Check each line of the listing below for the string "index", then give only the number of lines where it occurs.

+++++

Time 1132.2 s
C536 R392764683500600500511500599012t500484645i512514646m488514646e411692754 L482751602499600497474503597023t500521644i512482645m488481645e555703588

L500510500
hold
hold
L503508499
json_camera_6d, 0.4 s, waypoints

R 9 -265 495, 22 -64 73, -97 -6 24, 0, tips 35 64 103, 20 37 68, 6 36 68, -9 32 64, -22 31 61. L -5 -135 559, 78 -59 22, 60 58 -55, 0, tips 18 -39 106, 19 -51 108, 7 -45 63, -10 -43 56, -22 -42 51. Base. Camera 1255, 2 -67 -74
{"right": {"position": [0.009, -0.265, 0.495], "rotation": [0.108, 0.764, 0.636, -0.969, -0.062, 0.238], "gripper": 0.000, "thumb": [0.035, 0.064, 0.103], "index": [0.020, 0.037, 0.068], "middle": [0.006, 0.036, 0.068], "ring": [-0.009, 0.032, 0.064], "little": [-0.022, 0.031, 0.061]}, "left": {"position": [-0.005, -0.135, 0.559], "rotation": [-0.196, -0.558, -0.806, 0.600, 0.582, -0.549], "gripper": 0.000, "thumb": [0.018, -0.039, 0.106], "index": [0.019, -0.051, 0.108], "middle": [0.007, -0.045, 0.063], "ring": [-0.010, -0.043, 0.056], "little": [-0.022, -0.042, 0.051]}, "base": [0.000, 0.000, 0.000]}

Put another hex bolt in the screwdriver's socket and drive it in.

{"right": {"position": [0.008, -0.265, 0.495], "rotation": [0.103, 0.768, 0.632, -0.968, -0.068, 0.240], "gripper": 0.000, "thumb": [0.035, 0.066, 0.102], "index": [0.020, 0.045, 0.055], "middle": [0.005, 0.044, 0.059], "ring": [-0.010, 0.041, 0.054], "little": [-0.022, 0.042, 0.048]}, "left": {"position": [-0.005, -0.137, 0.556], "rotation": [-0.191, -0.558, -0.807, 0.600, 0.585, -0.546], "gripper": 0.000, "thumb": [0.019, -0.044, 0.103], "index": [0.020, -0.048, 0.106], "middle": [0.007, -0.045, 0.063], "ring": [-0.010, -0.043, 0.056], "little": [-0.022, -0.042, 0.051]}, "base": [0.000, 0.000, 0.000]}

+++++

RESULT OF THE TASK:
2